When the heart struggles to keep up over time, fluid starts to build. You might notice swelling in your ankles, lower legs, or abdomen, along with unexplained weight gain over just a few days. Difficulty sleeping while lying flat is another hallmark, because fluid shifts toward the lungs when you’re horizontal. Visible swelling in the neck veins can also appear.

How Symptoms Differ in Women

Women are much more likely to experience heart problems without the classic crushing chest pain. Instead, the warning signs may show up as persistent indigestion, back pain, shortness of breath, nausea, or abdominal discomfort. Some women have no obvious chest involvement at all. These “atypical” symptoms are a major reason heart disease in women gets dismissed or diagnosed late. If you’re a woman experiencing any combination of these, especially with unusual fatigue or difficulty breathing, take it seriously rather than attributing it to stress or a stomach bug.

Numbers Worth Knowing

Two measurements give you a baseline picture of your cardiovascular health: blood pressure and cholesterol.

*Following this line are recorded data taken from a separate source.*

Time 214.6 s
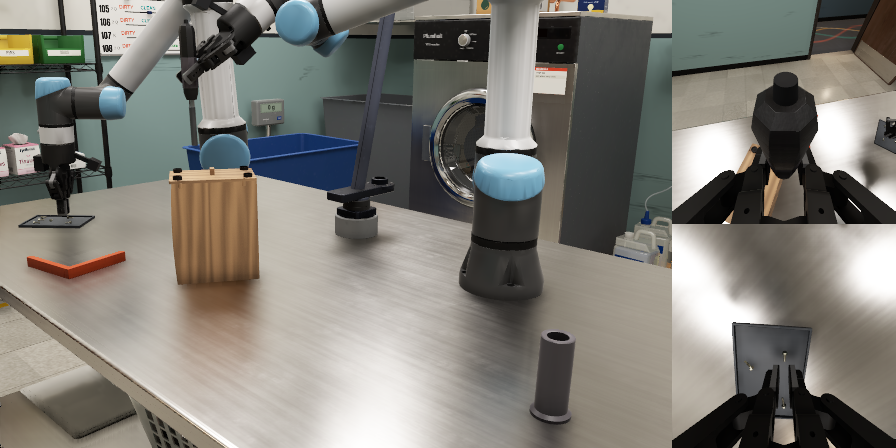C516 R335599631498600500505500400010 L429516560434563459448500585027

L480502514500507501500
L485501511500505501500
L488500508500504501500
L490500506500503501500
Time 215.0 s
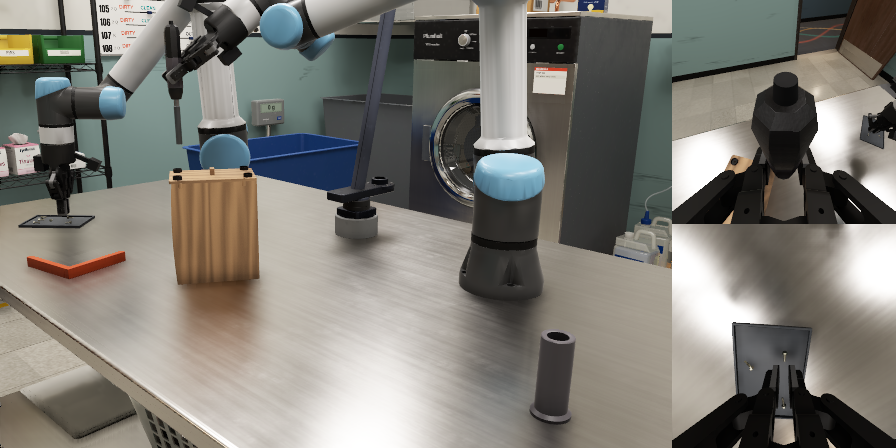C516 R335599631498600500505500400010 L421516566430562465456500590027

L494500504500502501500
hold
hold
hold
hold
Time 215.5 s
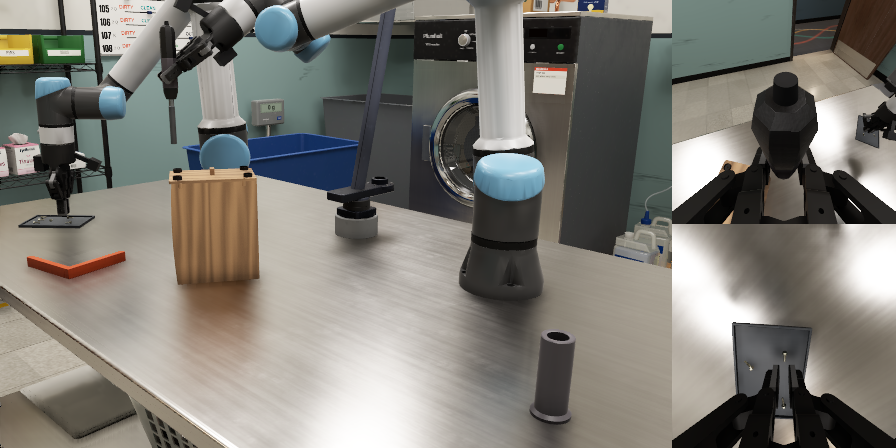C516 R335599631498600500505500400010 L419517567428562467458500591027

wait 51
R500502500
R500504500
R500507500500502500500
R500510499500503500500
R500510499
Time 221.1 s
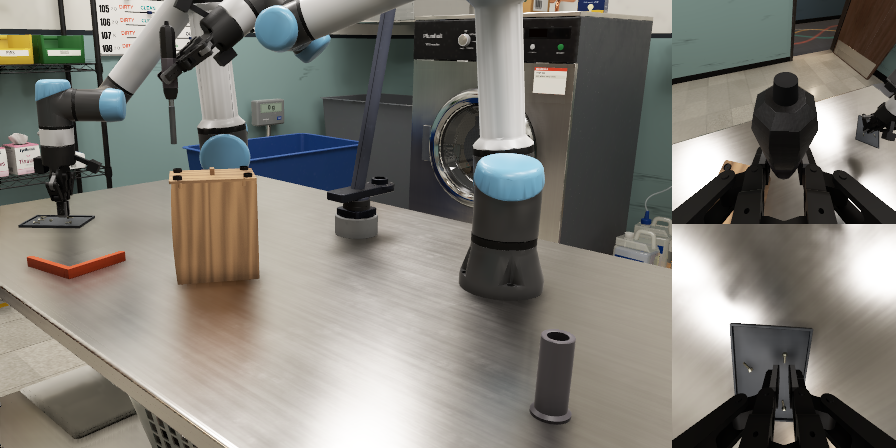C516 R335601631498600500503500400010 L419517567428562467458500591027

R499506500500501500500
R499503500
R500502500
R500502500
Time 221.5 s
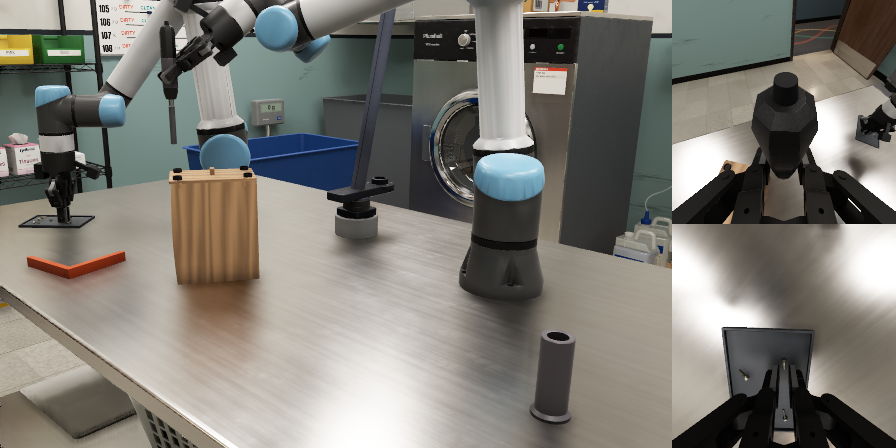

The American Heart Association defines normal blood pressure as below 120/80 mmHg. Readings of 120 to 129 over less than 80 are considered elevated. Stage 1 hypertension starts at 130/80, and stage 2 begins at 140/90. High blood pressure rarely causes noticeable symptoms, which is why it’s called a silent risk factor. The only way to catch it is to measure it.

Cholesterol screening is recommended starting at age 20 for people without known risk factors, repeated every four to six years. Blood pressure should be checked at least once a year. These simple, routine numbers can reveal cardiovascular risk long before symptoms ever appear.

Checking Your Pulse at Home

Your resting heart rate is a useful data point you can track without any equipment. Turn one hand palm-up. Find the spot between the wrist bone and the tendon on the thumb side of your wrist. Place the tips of your index and middle fingers there, pressing lightly until you feel each beat. Count the beats for a full 60 seconds.

A resting heart rate that’s consistently very fast, very slow, or noticeably irregular is worth mentioning to a doctor. Pay attention to whether your pulse feels steady or seems to skip, flutter, or race at odd times. A single skipped beat is usually harmless, but a pattern of irregularity, especially paired with dizziness or fatigue, deserves investigation.

What Happens During Heart Testing

If your symptoms or screening numbers raise concern, a doctor will typically start with one or more of three common tests. An electrocardiogram (EKG) records the electrical activity of your heart through small sensors placed on your skin. It takes only a few minutes, is painless, and can reveal rhythm problems, signs of a prior heart attack, or areas of the heart under strain.

An echocardiogram uses ultrasound to produce moving images of your heart. It shows the shape, size, and motion of the heart and its valves, and it measures how effectively the heart pumps blood with each beat. Think of it as a live video of your heart in action.

A stress test combines one or both of those tools with exercise, usually walking on a treadmill at increasing speed and incline. The point is to see how your heart responds when it’s working hard, since some problems only become visible under exertion. Images are taken before and after exercise to compare function. If you can’t exercise, medication can be used to simulate the effect.

Signs That Need Immediate Help

Certain symptoms call for emergency services, not a scheduled appointment. Call 911 if you experience chest pain that feels like pressure, tightness, or squeezing, especially if it comes and goes. Pain or discomfort spreading to the shoulder, arm, back, neck, jaw, or teeth. Sudden shortness of breath where you’re gasping or can’t take a full breath. A feeling of doom or intense anxiety resembling a panic attack. Any combination of these warrants calling emergency services immediately.

If you don’t have access to emergency medical services, have someone drive you to the nearest hospital. Driving yourself should be a last resort only if no other option exists. Heart attack treatment is most effective in the first hours, and every minute of delay increases the risk of permanent heart muscle damage.